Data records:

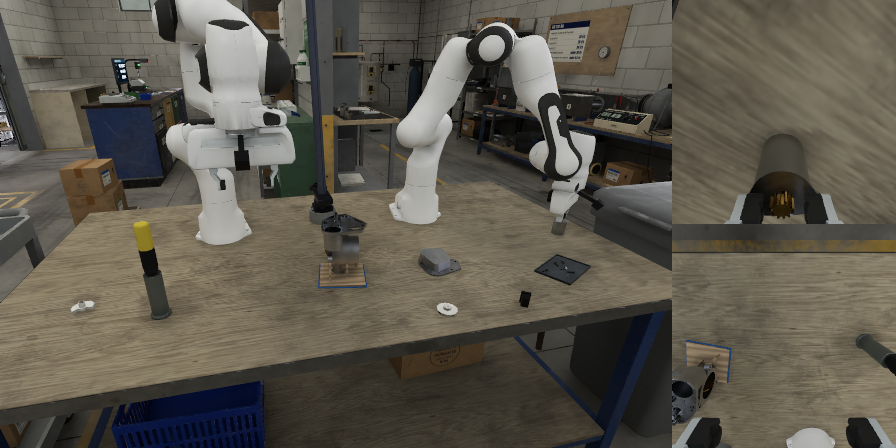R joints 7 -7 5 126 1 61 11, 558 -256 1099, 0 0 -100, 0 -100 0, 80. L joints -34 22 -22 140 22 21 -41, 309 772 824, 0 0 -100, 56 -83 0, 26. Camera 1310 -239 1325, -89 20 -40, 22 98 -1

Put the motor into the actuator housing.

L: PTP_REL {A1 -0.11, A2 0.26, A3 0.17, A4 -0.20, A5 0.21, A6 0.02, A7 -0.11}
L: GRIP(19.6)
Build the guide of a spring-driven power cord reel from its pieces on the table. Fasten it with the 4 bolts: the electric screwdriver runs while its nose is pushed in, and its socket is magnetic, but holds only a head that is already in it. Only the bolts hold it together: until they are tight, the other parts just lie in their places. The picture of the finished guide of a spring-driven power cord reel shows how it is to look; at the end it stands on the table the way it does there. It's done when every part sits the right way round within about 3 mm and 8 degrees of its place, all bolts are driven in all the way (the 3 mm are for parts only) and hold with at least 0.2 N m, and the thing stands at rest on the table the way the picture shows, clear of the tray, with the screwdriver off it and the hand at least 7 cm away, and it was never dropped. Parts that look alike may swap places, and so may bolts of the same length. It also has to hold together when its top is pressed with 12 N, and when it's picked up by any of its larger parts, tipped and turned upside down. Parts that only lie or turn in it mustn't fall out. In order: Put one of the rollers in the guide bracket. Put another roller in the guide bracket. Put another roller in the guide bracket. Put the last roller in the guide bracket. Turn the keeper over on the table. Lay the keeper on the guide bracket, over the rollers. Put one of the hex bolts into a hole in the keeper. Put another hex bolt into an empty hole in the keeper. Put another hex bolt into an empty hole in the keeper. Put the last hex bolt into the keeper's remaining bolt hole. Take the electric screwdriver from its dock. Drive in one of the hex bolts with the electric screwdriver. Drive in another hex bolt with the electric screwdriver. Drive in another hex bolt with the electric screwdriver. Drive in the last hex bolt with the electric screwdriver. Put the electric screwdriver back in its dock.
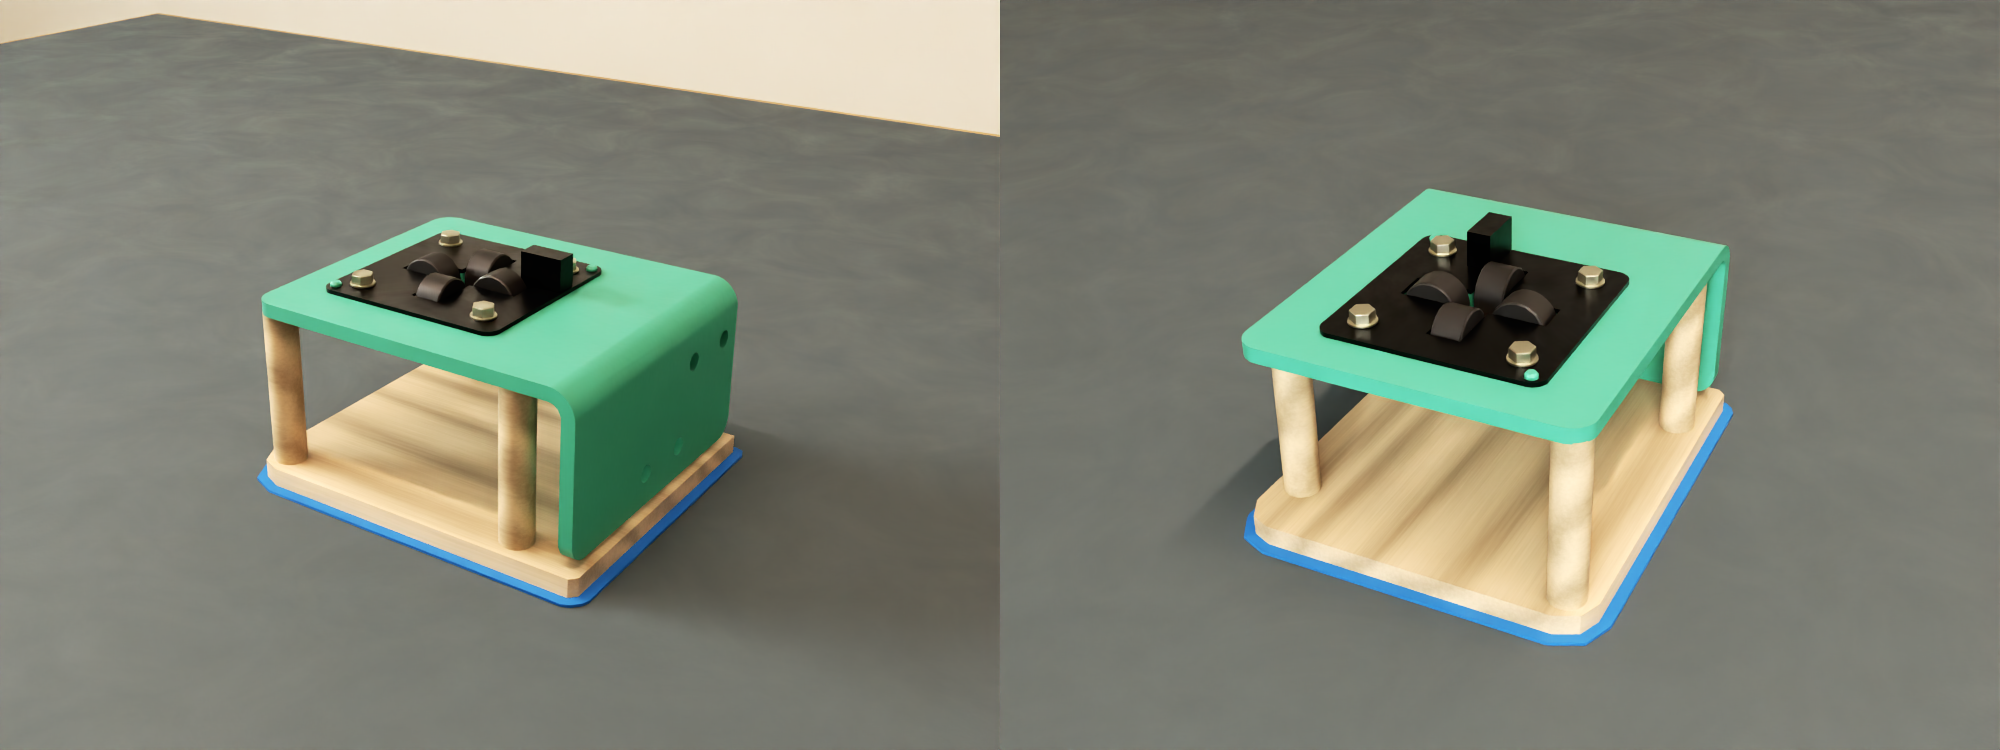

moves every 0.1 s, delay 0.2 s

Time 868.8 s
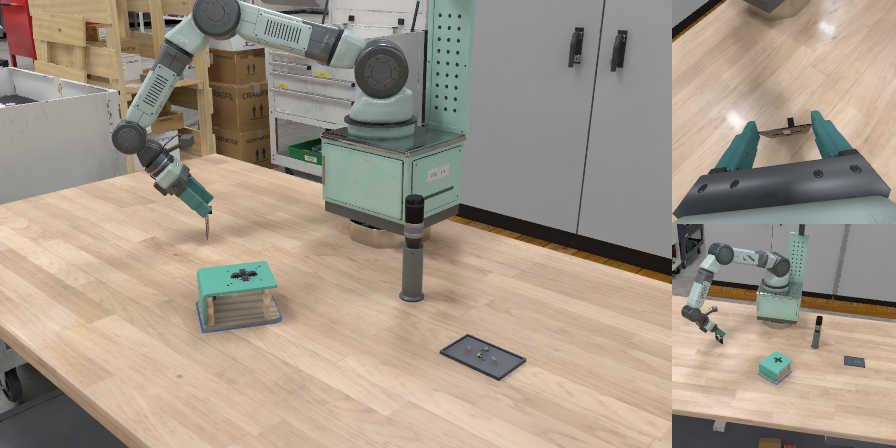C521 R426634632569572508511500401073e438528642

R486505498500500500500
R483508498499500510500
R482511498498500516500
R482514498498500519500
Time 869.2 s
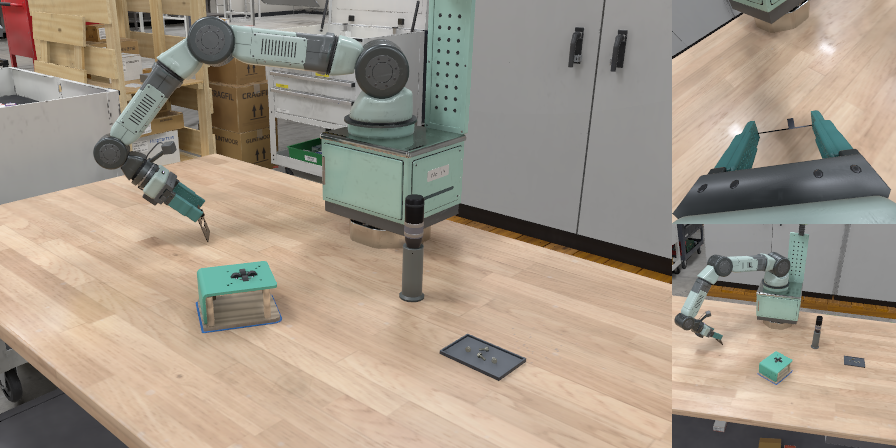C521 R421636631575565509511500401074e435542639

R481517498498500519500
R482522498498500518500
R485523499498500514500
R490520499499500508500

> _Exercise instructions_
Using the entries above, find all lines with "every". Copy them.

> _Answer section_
Build the guide of a spring-driven power cord reel from its pieces on the table. Fasten it with the 4 bolts: the electric screwdriver runs while its nose is pushed in, and its socket is magnetic, but holds only a head that is already in it. Only the bolts hold it together: until they are tight, the other parts just lie in their places. The picture of the finished guide of a spring-driven power cord reel shows how it is to look; at the end it stands on the table the way it does there. It's done when every part sits the right way round within about 3 mm and 8 degrees of its place, all bolts are driven in all the way (the 3 mm are for parts only) and hold with at least 0.2 N m, and the thing stands at rest on the table the way the picture shows, clear of the tray, with the screwdriver off it and the hand at least 7 cm away, and it was never dropped. Parts that look alike may swap places, and so may bolts of the same length. It also has to hold together when its top is pressed with 12 N, and when it's picked up by any of its larger parts, tipped and turned upside down. Parts that only lie or turn in it mustn't fall out. In order: Put one of the rollers in the guide bracket. Put another roller in the guide bracket. Put another roller in the guide bracket. Put the last roller in the guide bracket. Turn the keeper over on the table. Lay the keeper on the guide bracket, over the rollers. Put one of the hex bolts into a hole in the keeper. Put another hex bolt into an empty hole in the keeper. Put another hex bolt into an empty hole in the keeper. Put the last hex bolt into the keeper's remaining bolt hole. Take the electric screwdriver from its dock. Drive in one of the hex bolts with the electric screwdriver. Drive in another hex bolt with the electric screwdriver. Drive in another hex bolt with the electric screwdriver. Drive in the last hex bolt with the electric screwdriver. Put the electric screwdriver back in its dock.
moves every 0.1 s, delay 0.2 s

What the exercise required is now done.